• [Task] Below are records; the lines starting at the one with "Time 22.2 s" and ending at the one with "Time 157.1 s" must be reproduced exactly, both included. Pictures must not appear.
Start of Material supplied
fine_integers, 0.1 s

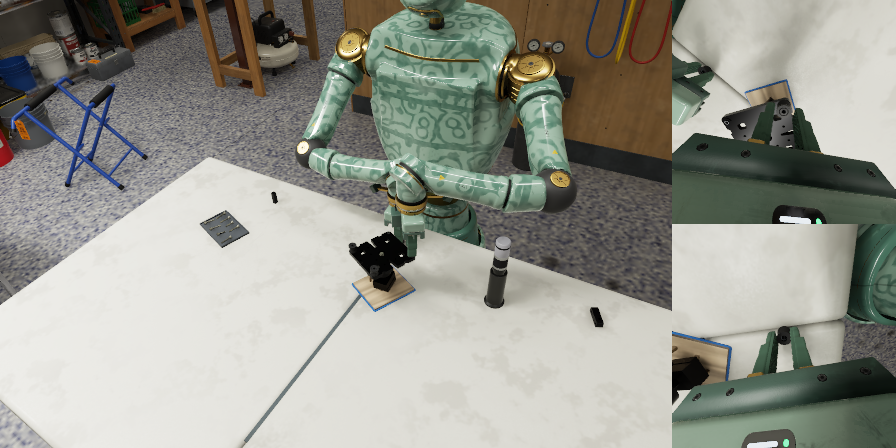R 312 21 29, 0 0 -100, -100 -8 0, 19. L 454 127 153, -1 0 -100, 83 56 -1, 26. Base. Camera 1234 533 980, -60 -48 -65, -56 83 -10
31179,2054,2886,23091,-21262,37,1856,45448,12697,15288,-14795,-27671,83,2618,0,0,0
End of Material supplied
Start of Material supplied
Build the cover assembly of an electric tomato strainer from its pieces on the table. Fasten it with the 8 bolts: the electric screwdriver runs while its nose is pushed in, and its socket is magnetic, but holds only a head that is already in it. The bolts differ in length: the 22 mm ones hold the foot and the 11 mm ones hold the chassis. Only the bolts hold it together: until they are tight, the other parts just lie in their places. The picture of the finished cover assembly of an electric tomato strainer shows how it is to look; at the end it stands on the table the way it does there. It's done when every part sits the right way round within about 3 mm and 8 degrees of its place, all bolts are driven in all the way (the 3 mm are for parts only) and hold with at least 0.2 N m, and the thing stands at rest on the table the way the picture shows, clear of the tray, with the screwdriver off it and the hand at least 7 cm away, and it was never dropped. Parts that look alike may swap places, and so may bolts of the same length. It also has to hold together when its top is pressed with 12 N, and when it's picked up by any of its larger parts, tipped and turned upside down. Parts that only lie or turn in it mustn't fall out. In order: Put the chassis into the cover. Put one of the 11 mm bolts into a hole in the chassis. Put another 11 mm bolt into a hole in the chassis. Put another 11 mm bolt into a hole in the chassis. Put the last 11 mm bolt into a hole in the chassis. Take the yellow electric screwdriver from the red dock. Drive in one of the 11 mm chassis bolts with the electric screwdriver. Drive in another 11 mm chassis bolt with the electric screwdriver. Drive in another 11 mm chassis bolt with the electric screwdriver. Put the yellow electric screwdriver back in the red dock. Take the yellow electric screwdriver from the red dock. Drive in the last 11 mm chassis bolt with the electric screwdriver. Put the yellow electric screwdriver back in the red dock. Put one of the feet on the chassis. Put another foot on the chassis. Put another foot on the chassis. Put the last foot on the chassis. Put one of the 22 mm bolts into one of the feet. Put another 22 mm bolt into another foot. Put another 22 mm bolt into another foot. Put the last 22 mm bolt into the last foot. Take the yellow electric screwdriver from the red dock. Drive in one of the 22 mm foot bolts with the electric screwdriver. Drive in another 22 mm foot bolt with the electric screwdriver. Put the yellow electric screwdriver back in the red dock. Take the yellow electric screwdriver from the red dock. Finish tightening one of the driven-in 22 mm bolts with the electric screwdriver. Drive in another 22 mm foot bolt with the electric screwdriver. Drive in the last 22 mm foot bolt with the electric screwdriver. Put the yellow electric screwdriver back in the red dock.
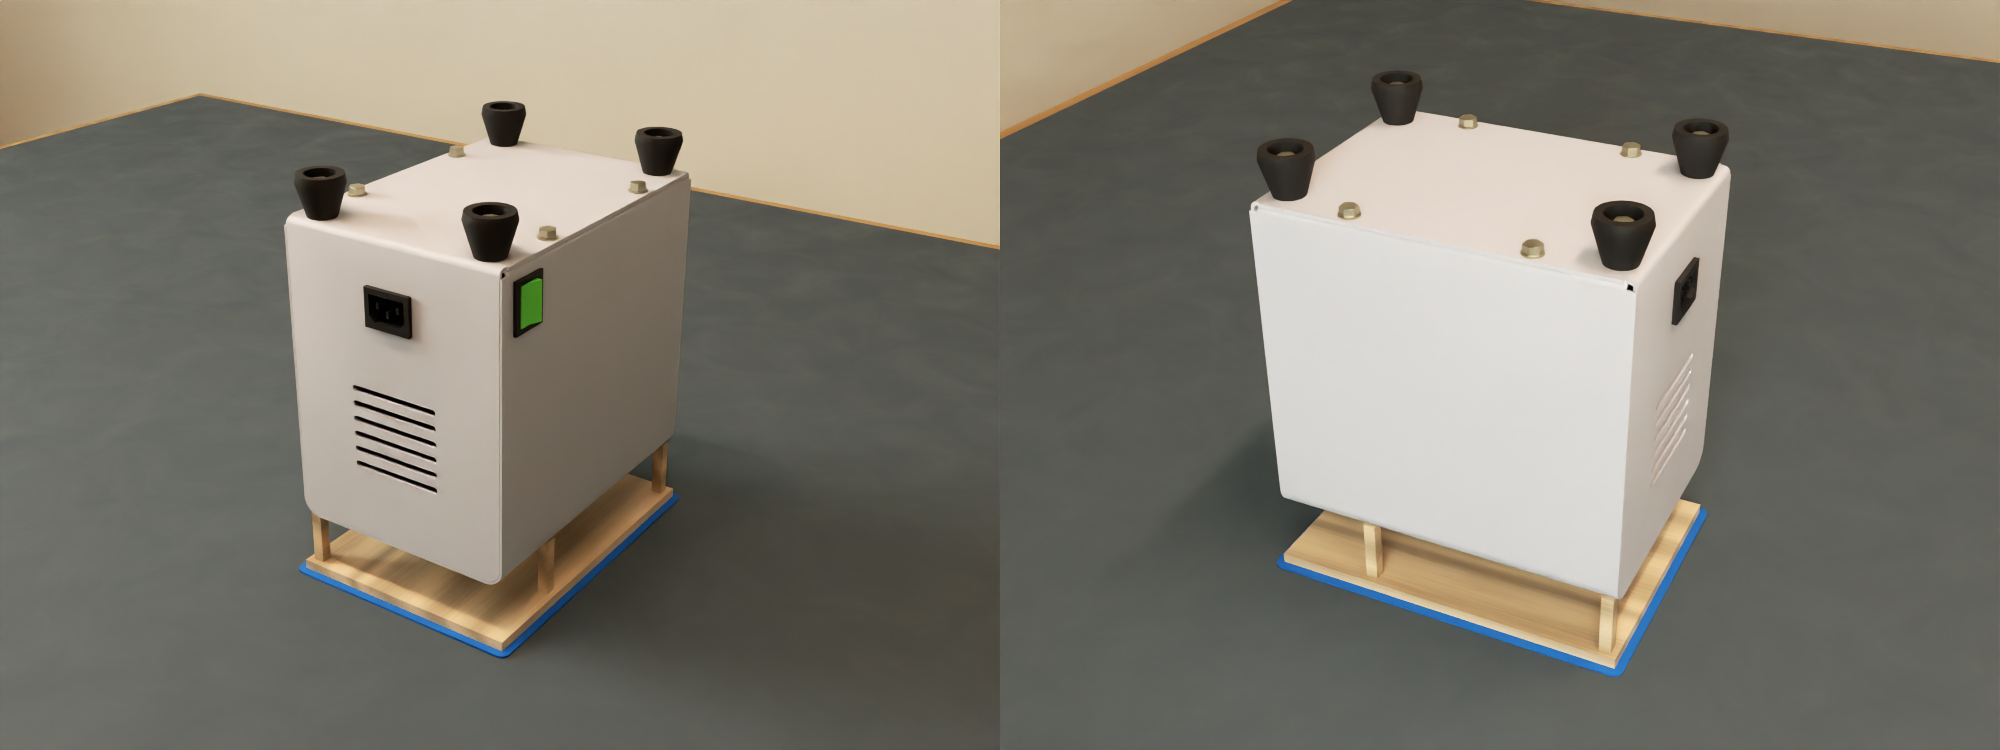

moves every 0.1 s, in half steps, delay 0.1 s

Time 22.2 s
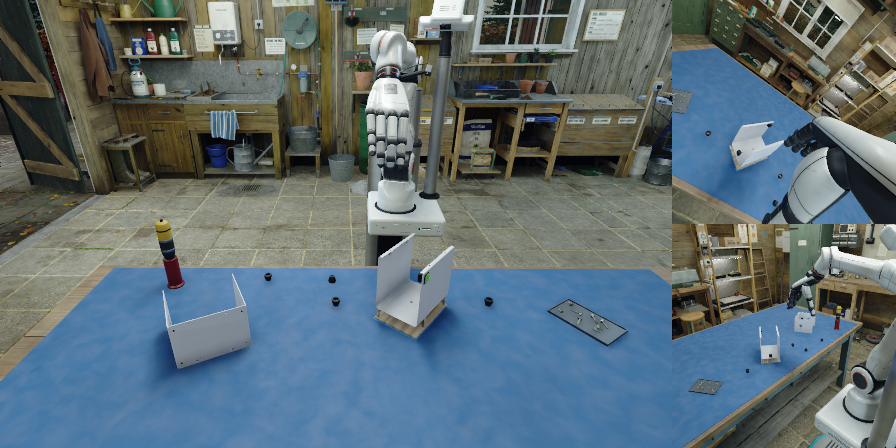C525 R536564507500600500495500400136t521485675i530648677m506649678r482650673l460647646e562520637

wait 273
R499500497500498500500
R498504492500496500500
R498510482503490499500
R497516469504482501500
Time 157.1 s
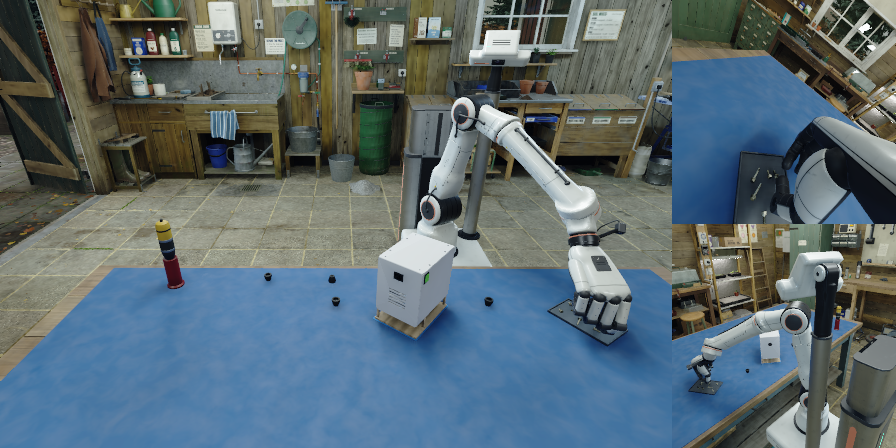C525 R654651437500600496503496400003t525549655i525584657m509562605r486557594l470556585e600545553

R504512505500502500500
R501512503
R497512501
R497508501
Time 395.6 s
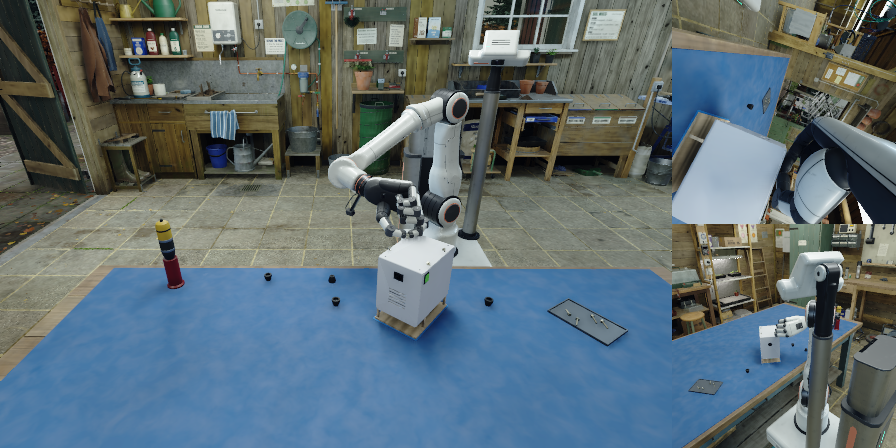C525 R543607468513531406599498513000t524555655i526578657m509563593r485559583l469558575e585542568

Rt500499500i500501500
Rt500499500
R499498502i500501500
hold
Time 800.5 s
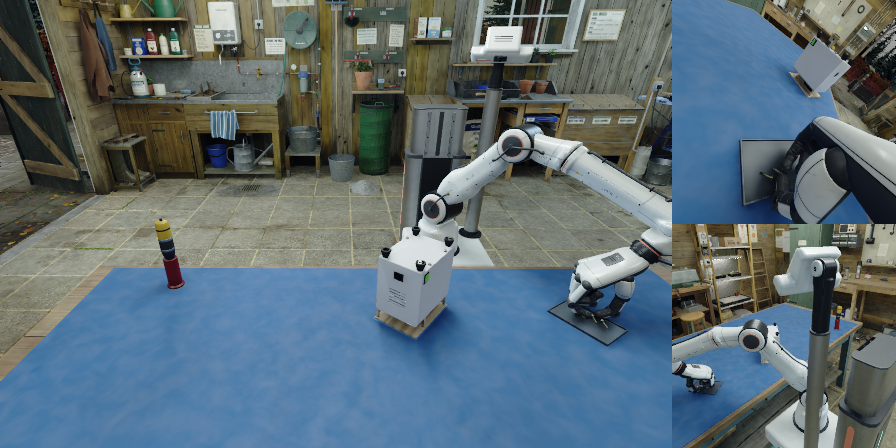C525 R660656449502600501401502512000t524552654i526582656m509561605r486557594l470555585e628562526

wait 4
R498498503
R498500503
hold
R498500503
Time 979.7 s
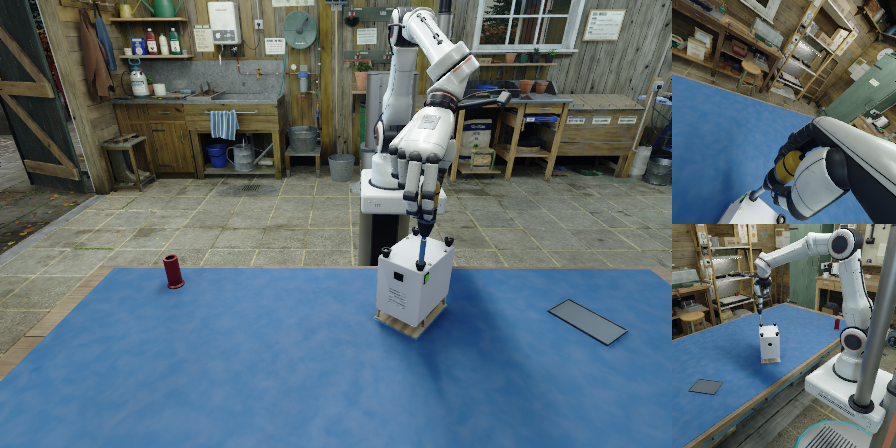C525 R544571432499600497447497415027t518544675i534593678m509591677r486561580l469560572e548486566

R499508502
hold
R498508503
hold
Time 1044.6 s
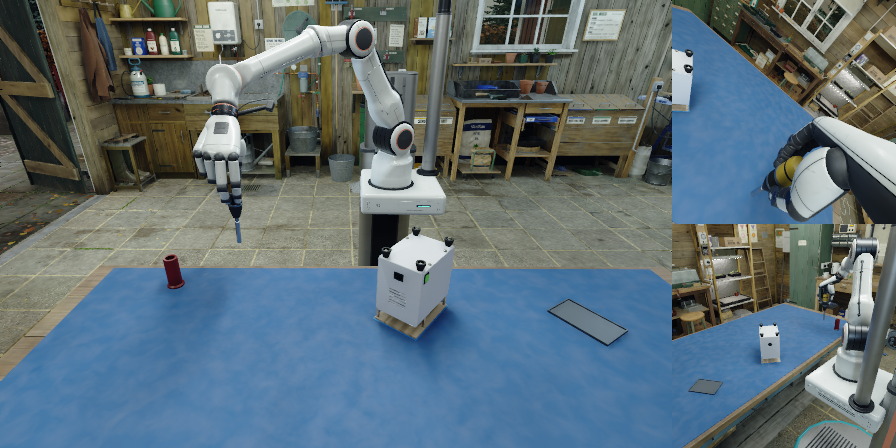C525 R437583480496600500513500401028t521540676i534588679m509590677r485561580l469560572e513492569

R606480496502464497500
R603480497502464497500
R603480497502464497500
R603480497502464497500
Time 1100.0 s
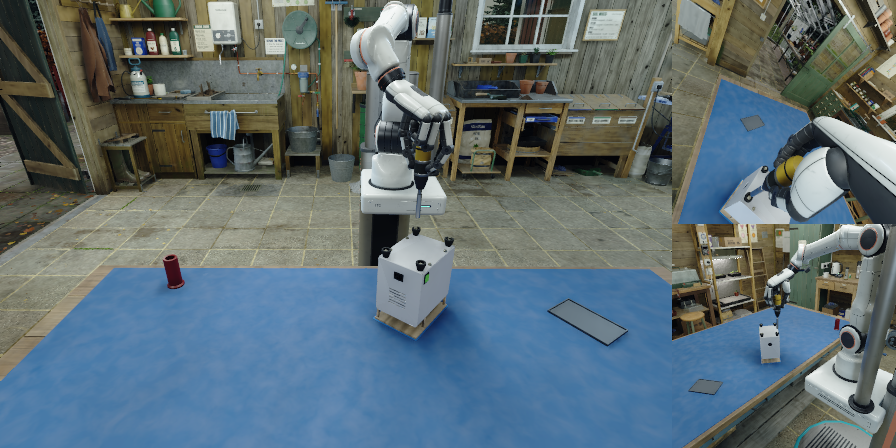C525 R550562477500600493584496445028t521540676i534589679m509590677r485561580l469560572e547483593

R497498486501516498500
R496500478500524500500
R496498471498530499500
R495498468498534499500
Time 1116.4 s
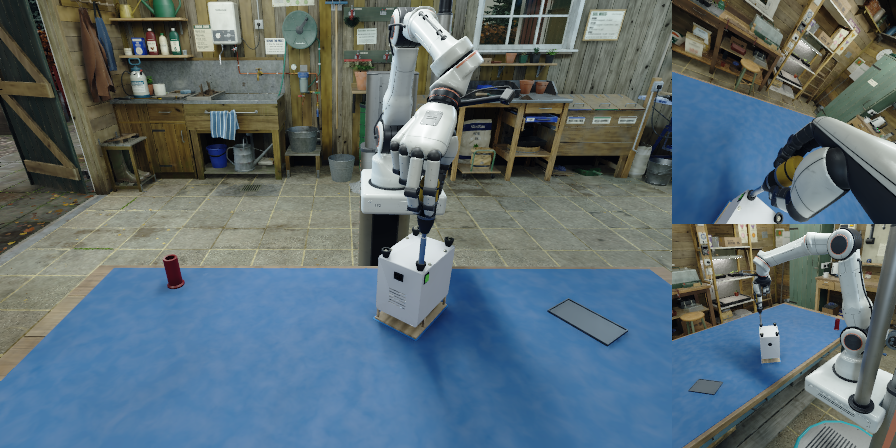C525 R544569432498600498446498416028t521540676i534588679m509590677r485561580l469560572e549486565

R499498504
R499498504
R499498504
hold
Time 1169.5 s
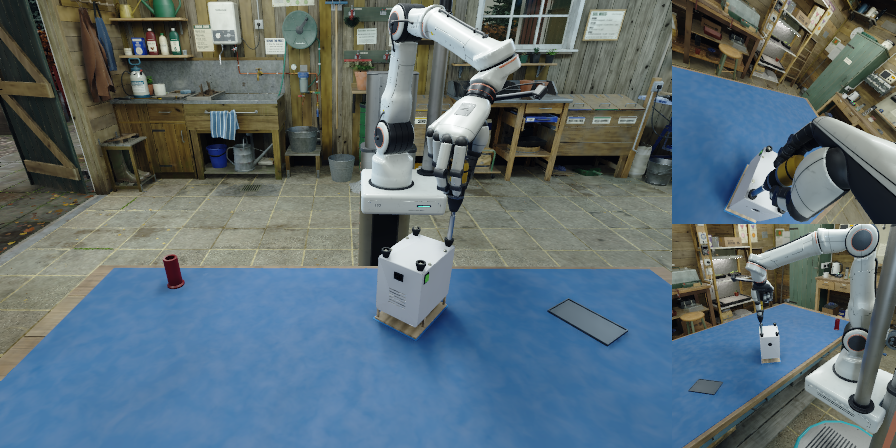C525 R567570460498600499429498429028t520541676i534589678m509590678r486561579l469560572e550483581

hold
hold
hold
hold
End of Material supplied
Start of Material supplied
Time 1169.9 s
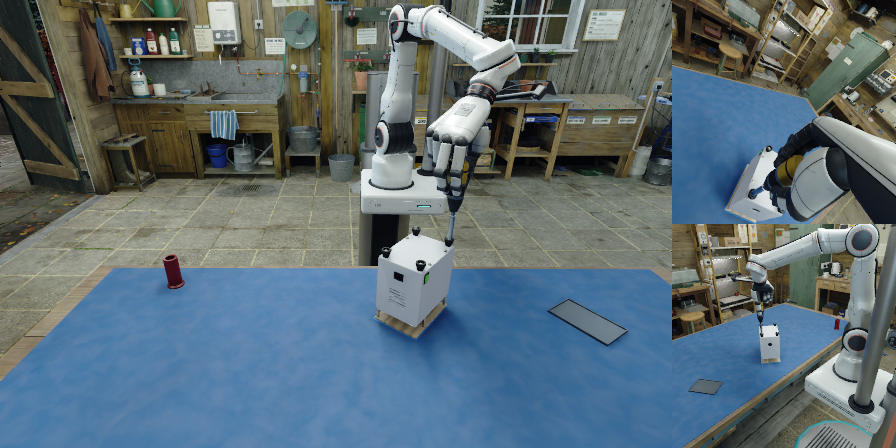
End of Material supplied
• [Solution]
Time 22.2 s
C525 R536564507500600500495500400136t521485675i530648677m506649678r482650673l460647646e562520637

wait 273
R499500497500498500500
R498504492500496500500
R498510482503490499500
R497516469504482501500
Time 157.1 s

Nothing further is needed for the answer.